Examples of ANSI standards include physicians acting as the safety officer, routine laser maintenance, and having a set of standard operating procedures that is kept on file. Recommendations are not just for large practices, Dr. Ross said. "Even a small clinic should have a laser safety officer."

Government safety standards for laser use are available from the Occupational Safety and Health Administration and the Food and Drug Administration's Center for Devices and Radiological Health. Having a sign posted near each device warning of potential hazards specific to that class of laser is an example of a government safety standard, he said.

There are four general safety categories for lasers:

Class 1. Low-power device that is considered safe.

Class 2. The eye blink response generally provides enough eye protection during use.

Class 3. Direct exposure of the eye to these medium-power devices has potential to cause harm.

Class 4. These high-power devices require the most caution to avoid eye and skin hazards through direct and reflected exposure. These lasers also can pose a fire hazard if nearby materials are accidentally ignited from direct or scattered beams.

Credentialing is another safety measure.
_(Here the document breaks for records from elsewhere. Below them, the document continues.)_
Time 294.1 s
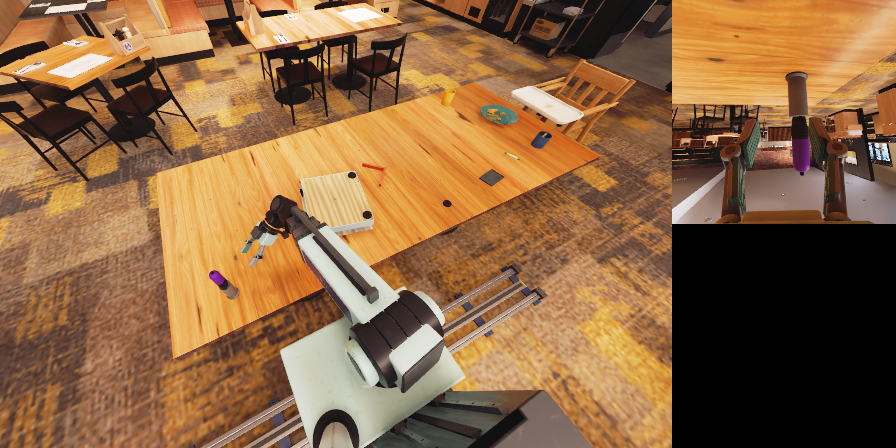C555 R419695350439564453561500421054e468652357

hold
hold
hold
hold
All clinicians operating a laser at the Scripps Clinic, for example, must be credentialed for that specific device and wavelength. Requirements include some didactic training, supervision during three or more laser treatments, and hands-on instruction by the device manufacturer, Dr. Ross said.
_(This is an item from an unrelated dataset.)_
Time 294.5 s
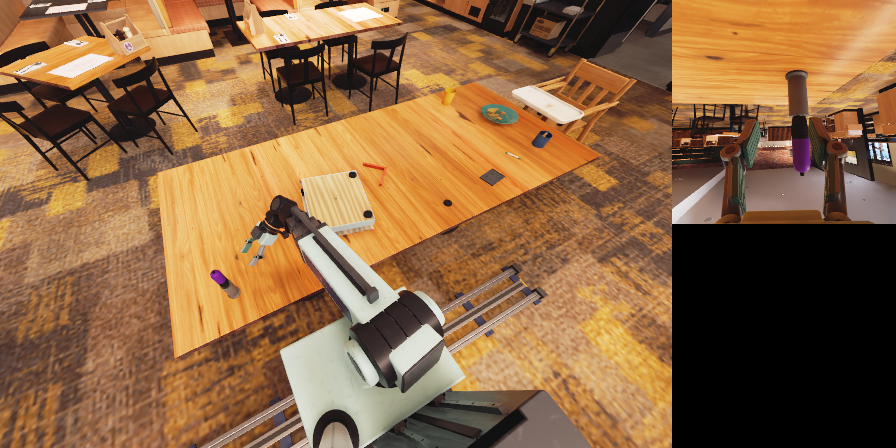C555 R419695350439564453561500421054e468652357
As with most government standards, there is official terminology regarding laser safety. Maximal permissible exposure (MPE) is an official term, describing the amount of irradiance to which a patient can be exposed without causing eye or skin damage. It is important to note that patient discomfort is possible within the MPE limitations. The MPE is calculated using wavelength and duration of laser exposure.

Dermatologists can optimize safety with knowledge of the basic physics behind the energy delivered in laser light and how it provides benefits to the skin when delivered properly, he suggested.

Power delivered per unit area is called the irradiance. This is typically expressed as the power in watts per square centimeter. Many dermatologists and device manufacturers compare lasers and outcomes in terms of joules, which is the energy delivered per square centimeter.

On the patient end, science determines the depth to which laser light penetrates and is absorbed. This absorption coefficient varies among hemoglobin, melanin, and water, for example. Each component interacts to a different extent with laser energy, and dermatologists utilize this selective photothermolysis to optimize patient outcomes from laser treatments, he said.

Dr. Ross disclosed that he is a researcher for and receives funding from multiple laser companies, including Candela, Cutera, Lumenis, Sciton, and Syneron.

SDEF and this news organization are owned by Elsevier.